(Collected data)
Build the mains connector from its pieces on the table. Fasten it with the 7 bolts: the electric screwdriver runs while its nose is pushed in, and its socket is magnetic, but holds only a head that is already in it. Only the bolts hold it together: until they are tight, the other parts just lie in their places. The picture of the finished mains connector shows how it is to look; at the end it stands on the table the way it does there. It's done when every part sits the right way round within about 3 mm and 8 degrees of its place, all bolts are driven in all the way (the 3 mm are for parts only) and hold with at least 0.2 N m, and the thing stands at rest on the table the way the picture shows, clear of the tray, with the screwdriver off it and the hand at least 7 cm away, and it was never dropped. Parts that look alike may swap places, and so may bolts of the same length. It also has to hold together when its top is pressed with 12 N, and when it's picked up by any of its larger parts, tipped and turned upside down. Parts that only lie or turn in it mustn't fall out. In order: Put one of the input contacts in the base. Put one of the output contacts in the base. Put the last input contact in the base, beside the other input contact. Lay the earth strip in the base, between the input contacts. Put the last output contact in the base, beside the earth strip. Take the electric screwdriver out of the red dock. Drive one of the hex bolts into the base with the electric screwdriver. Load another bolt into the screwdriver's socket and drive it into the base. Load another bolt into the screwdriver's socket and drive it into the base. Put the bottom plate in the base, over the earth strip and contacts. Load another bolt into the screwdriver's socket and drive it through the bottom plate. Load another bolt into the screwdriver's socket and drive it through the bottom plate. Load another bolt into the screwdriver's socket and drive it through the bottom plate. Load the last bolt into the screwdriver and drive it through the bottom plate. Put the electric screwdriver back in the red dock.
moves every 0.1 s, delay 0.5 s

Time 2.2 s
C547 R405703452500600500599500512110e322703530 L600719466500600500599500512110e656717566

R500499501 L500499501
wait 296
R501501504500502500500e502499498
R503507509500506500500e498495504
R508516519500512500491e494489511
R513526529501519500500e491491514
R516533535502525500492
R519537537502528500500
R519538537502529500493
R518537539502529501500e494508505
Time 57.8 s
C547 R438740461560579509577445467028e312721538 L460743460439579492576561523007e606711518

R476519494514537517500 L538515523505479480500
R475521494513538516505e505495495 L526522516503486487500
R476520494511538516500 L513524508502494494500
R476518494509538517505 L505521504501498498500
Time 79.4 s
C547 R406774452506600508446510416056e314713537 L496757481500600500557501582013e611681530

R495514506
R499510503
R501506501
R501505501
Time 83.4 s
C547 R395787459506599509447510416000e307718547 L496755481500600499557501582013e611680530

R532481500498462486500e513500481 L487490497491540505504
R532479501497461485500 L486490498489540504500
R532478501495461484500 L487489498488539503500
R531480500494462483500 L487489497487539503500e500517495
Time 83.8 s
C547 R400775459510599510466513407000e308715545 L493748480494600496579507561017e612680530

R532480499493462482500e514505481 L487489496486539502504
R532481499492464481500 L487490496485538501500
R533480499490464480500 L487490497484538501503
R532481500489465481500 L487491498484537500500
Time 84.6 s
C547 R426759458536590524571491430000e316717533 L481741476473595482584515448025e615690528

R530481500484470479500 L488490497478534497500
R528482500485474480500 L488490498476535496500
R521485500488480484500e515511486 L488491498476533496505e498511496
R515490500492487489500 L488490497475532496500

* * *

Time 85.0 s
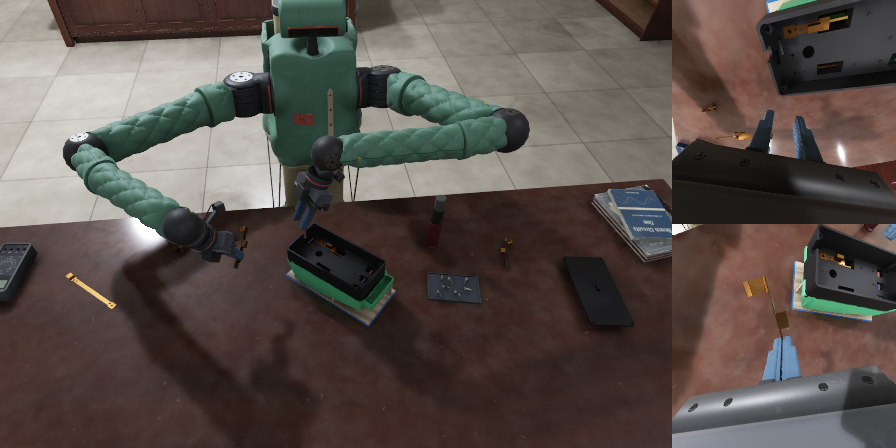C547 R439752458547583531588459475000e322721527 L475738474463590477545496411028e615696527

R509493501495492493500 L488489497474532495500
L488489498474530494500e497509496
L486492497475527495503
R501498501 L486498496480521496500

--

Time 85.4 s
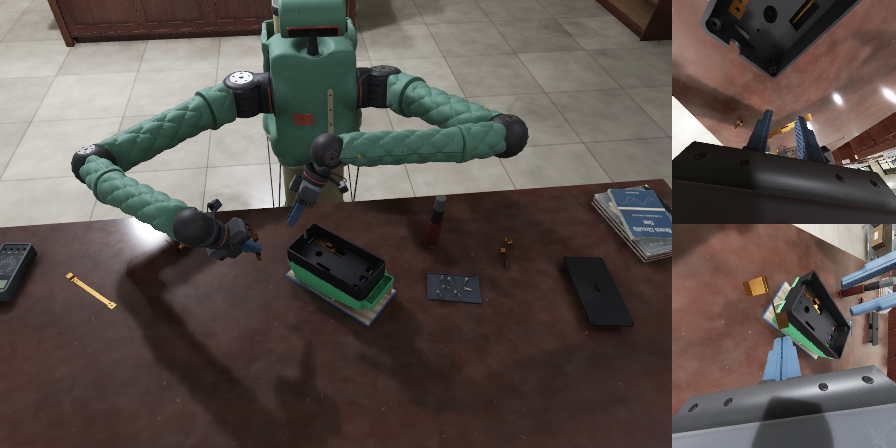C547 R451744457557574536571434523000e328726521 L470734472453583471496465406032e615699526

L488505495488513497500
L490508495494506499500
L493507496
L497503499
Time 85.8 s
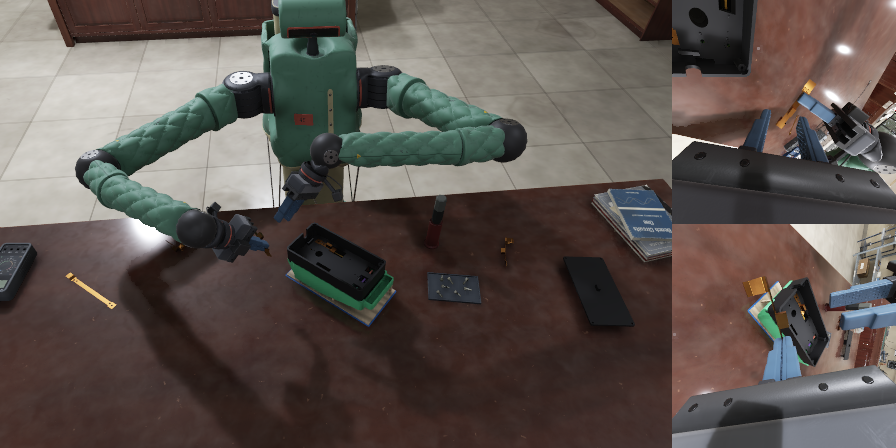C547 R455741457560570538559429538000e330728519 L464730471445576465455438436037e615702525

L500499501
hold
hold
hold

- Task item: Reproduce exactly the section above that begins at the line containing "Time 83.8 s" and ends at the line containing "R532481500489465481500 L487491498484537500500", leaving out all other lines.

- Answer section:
Time 83.8 s
C547 R400775459510599510466513407000e308715545 L493748480494600496579507561017e612680530

R532480499493462482500e514505481 L487489496486539502504
R532481499492464481500 L487490496485538501500
R533480499490464480500 L487490497484538501503
R532481500489465481500 L487491498484537500500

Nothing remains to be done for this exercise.